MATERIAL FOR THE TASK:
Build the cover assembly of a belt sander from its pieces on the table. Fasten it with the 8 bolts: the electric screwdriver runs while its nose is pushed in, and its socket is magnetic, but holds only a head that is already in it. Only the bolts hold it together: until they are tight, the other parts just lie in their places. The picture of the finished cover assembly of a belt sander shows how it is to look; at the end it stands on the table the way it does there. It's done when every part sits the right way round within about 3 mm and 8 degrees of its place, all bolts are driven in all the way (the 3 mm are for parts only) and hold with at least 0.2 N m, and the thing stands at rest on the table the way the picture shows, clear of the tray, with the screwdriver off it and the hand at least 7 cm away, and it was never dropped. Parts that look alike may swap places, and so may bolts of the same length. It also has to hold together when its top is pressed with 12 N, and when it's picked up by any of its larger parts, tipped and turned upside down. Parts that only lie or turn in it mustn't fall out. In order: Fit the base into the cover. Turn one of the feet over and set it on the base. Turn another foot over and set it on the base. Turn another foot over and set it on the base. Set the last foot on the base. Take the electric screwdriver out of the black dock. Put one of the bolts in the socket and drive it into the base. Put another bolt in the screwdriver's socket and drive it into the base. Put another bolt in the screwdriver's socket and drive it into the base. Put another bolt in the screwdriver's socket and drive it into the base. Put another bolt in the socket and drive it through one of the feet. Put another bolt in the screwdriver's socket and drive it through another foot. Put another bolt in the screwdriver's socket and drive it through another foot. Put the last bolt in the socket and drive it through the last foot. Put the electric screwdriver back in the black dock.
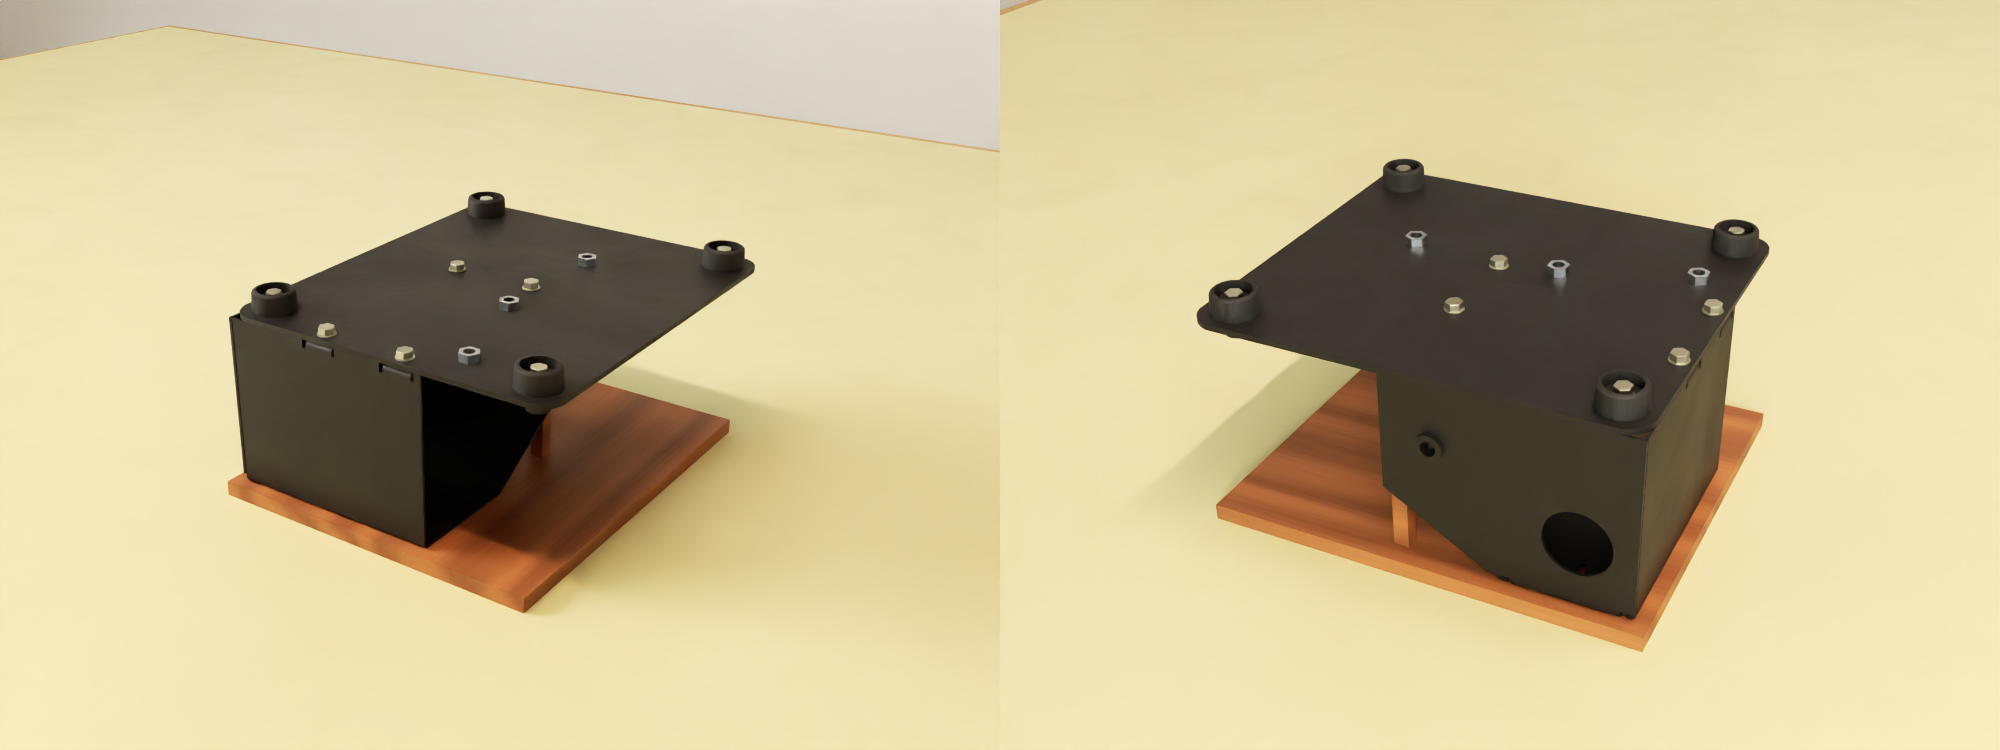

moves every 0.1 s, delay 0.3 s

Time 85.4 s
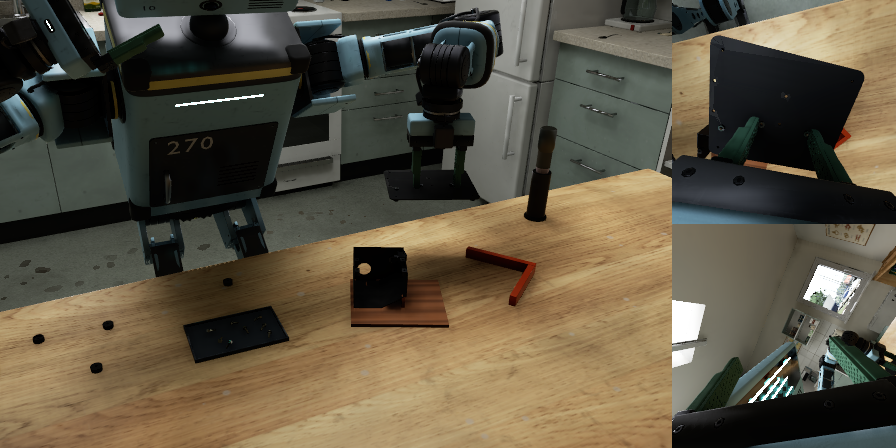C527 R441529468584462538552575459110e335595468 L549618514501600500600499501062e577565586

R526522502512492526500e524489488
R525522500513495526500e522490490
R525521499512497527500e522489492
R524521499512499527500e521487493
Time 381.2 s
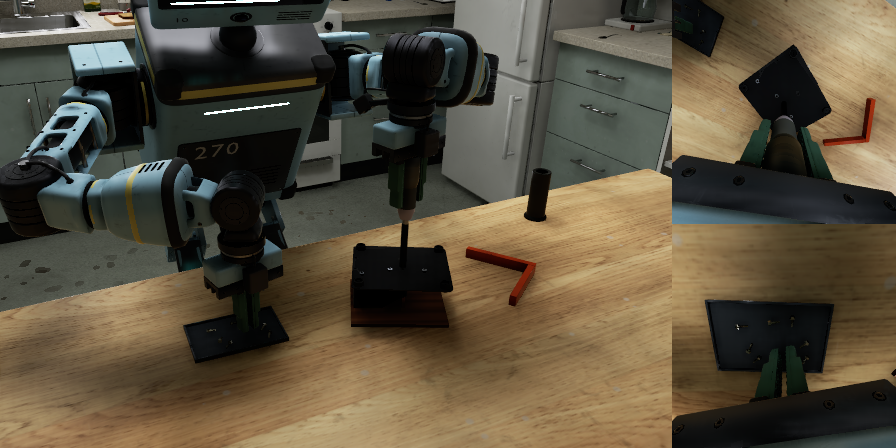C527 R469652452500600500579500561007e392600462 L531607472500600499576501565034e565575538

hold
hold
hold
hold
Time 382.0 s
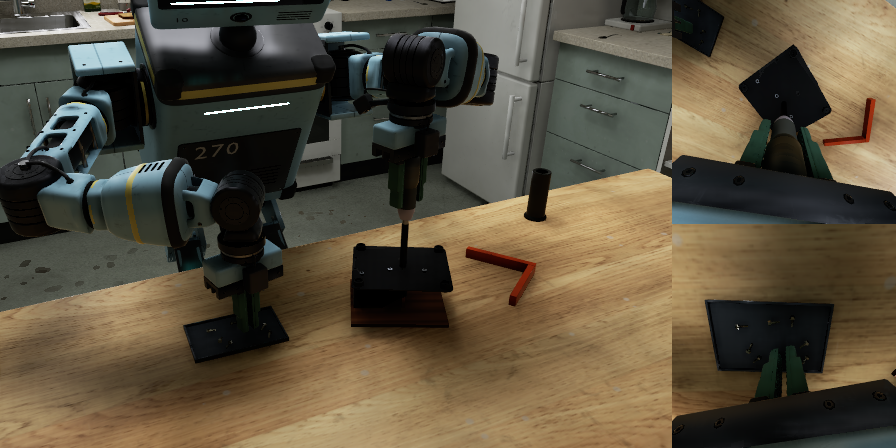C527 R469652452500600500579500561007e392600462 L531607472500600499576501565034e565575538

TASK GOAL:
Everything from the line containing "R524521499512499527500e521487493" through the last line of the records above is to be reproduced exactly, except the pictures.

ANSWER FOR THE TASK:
R524521499512499527500e521487493
Time 381.2 s
C527 R469652452500600500579500561007e392600462 L531607472500600499576501565034e565575538

hold
hold
hold
hold
Time 382.0 s
C527 R469652452500600500579500561007e392600462 L531607472500600499576501565034e565575538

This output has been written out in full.